Dave Parker, spokesman for the Arkansas Department of Transportation, said the state has sent extra crews and equipment to Northwest Arkansas and workers were out treating some roads with a salt brine mixture as early as Monday morning. Parker said the timing of the storm made the decision to pre-treat "a judgment call."
"We understand that with the rain some of the salt brine may wash off, but if it helps even a little bit we're ahead of the game," Parker said.
Parker said that statewide, the dividing line for areas predicted to receive snow falls along Interstate 30 through Little Rock with areas to the northwest expected to get most of the snow.
"We've got extra crews out in Russellville, they're predicting some snow in Russellville and that area," he said. "We're in Fort Smith and in both Benton and Washington counties and the Northwest Arkansas area."
Some area schools have canceled in-person classes for today. Rogers, Springdale, Fort Smith and Fayetteville schools have moved to "alternate method of instruction" days for remote teaching. School buildings will be closed. Fort Smith district officials also announced the Peak Innovation Center will move to remote classes today as well.
Haas Hall will have remote learning at its Northwest Arkansas campuses.
The Bentonville School District declared a snow day today and will make up the day on May 26.
Tips for Driving in the Snow
• Stay home. Only go out if necessary. Even if you can drive well in bad weather, it’s better to avoid taking unnecessary risks by venturing out.

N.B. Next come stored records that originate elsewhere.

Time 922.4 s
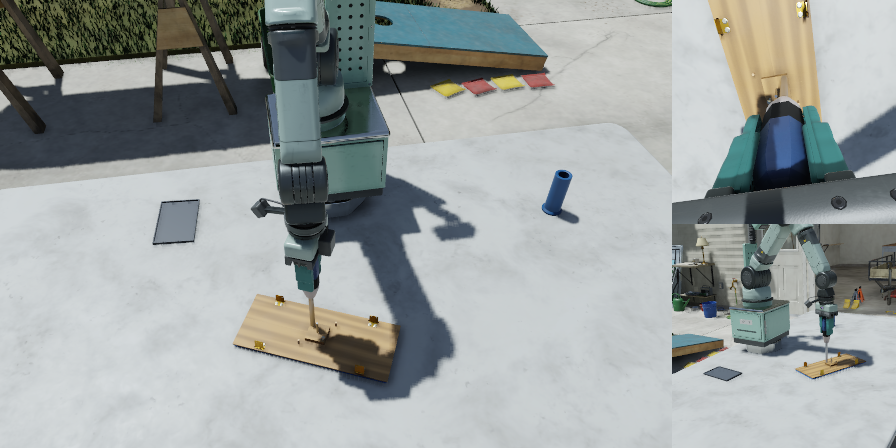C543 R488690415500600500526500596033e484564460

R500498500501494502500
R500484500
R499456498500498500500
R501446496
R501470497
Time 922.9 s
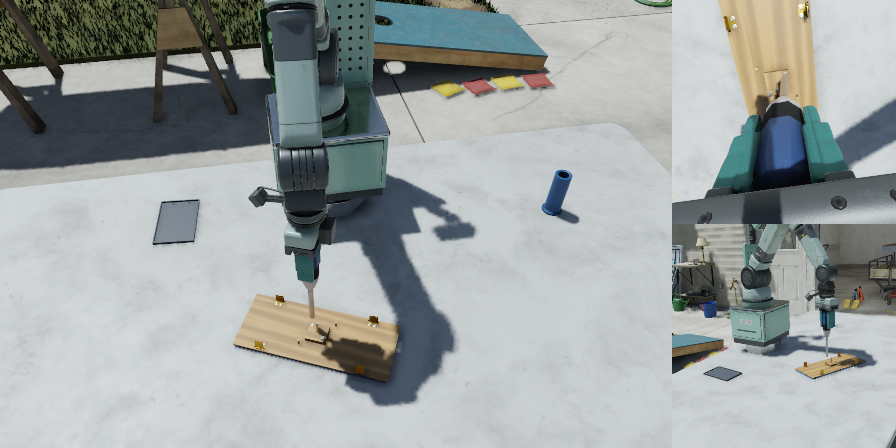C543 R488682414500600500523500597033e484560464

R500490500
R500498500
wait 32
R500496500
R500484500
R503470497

• Clear all snow and ice off your vehicle. Make sure you have a clear field of view out all windows and mirrors before driving. Clean all snow and ice off your vehicle to reduce hazards for other vehicles on the road.

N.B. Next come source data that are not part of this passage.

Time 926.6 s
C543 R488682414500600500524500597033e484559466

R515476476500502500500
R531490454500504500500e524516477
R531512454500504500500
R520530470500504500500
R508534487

• Drive slowly. Always adjust your speed down to account for lower traction when driving on snow or ice.
• Accelerate and decelerate slowly. Apply the gas slowly to regain traction and avoid skids. Don’t try to get moving in a hurry and take time to slow down for a stoplight. Remember: It takes longer to slow down on icy roads.
• Increase your following distance to five to six seconds. This increased margin of safety will provide the longer distance needed if you have to stop.
• Know your brakes. Whether you have antilock brakes or not, keep the heel of your foot on the floor and use the ball of your foot to apply firm, steady pressure on the brake pedal.
• Don’t stop if you can avoid it. There’s a big difference in the amount of inertia it takes to start moving from a full stop versus how much it takes to get moving while still rolling. If you can slow down enough to keep rolling until a traffic light changes, do it.
• Don’t power up hills. Applying extra gas on snow-covered roads will just make your wheels spin. Try to get a little inertia going before you reach the hill and let that inertia carry you to the top. As you reach the crest of the hill, reduce your speed and proceed downhill slowly.
• Don’t stop going up a hill. There’s nothing worse than trying to get moving up a hill on an icy road. Get some inertia going on a flat roadway before you take on the hill.